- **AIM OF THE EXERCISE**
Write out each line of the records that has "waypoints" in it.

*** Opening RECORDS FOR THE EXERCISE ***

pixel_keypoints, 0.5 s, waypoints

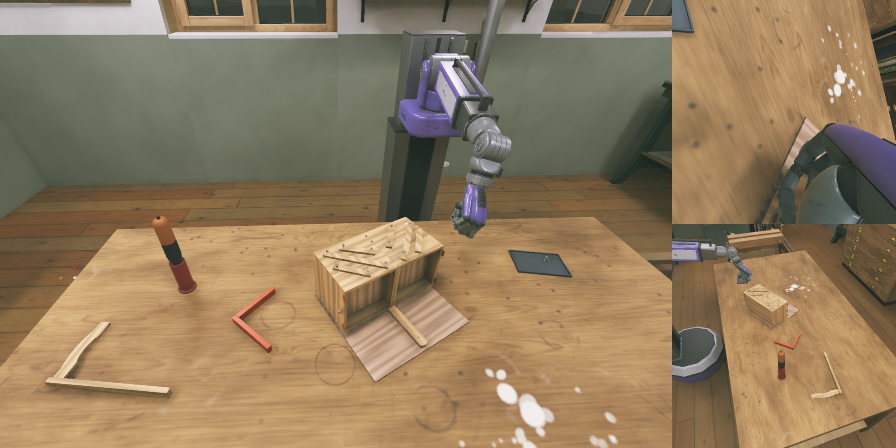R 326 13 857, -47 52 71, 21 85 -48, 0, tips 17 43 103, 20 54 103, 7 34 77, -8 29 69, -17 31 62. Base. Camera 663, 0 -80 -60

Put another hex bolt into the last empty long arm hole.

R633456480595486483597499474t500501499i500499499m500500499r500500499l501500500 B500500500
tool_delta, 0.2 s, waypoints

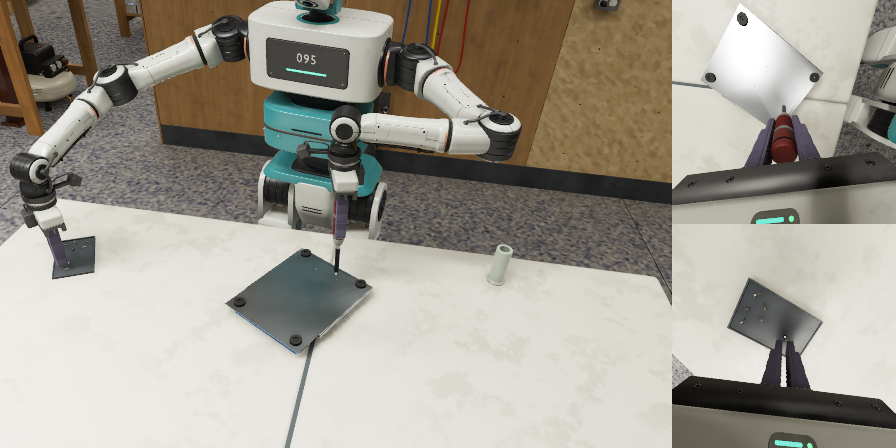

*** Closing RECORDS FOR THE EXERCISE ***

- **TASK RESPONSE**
pixel_keypoints, 0.5 s, waypoints
tool_delta, 0.2 s, waypoints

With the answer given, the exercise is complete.